Bug 359952

Summary: Unrecognised PCMPESTRM variants
Product: [Developer tools] valgrind Reporter: christoficostas
Component: generalAssignee: Julian Seward <jseward>
Status: RESOLVED FIXED    
Severity: normal CC: mark
Priority: NOR    
Version First Reported In: 3.11.0   
Target Milestone: ---   
Platform: Compiled Sources   
OS: Linux   
Latest Commit: Version Fixed/Implemented In:
Sentry Crash Report:

Description christoficostas 2016-03-01 13:53:51 UTC
I have an application that uses SSE4.2 string instructions to speed up some text parsing.
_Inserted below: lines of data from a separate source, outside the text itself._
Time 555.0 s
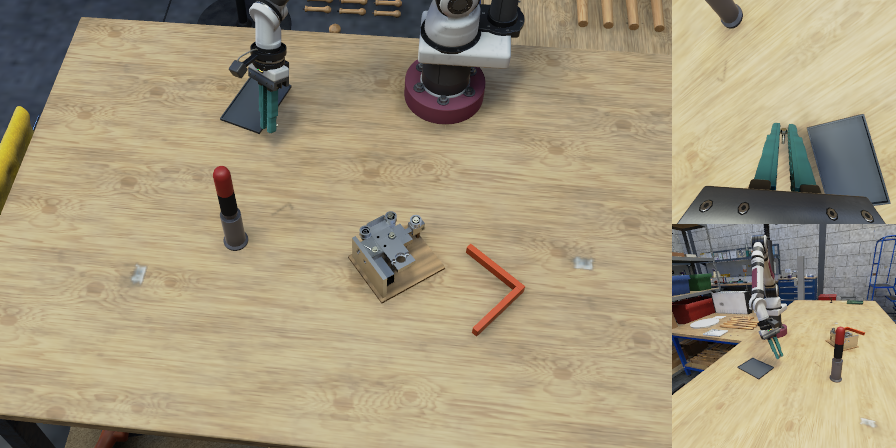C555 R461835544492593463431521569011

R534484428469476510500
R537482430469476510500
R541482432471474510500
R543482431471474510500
Unfortunately, it causes valgrind to raise SIGILL:

vex amd64->IR: unhandled instruction bytes: 0xC4 0xE3 0x79 0x60 0xD1 0x70 0xC5 0xF9
vex amd64->IR:   REX=0 REX.W=0 REX.R=0 REX.X=0 REX.B=0
vex amd64->IR:   VEX=1 VEX.L=0 VEX.nVVVV=0x0 ESC=0F3A
vex amd64->IR:   PFX.66=1 PFX.F2=0 PFX.F3=0

  40255f:	c4 e3 79 60 d1 70    	vpcmpestrm $0x70,%xmm1,%xmm2

The same happens if I compile with -mno-avx:

vex amd64->IR: unhandled instruction bytes: 0x66 0xF 0x3A 0x60 0xD1 0x70 0x66 0xF
vex amd64->IR:   REX=0 REX.W=0 REX.R=0 REX.X=0 REX.B=0
vex amd64->IR:   VEX=0 VEX.L=0 VEX.nVVVV=0x0 ESC=0F3A
vex amd64->IR:   PFX.66=1 PFX.F2=0 PFX.F3=0

  4024df:	66 0f 3a 60 d1 70    	pcmpestrm $0x70,%xmm1,%xmm2

For completeness, the culprit is the following bit of code (g++ 4.8.4):

#include <nmmintrin.h>
...
__m128i mask = _mm_cmpestrm(separators, 2, data, 16,
	_SIDD_UBYTE_OPS | _SIDD_CMP_EQUAL_ANY |
	_SIDD_MASKED_NEGATIVE_POLARITY | _SIDD_UNIT_MASK);
Comment 1 Mark Wielaard 2016-07-19 09:16:50 UTC
Another unhandled x86 sse42 vpcmpestri variant (0x19) is generated by the latest openjdk hotspot.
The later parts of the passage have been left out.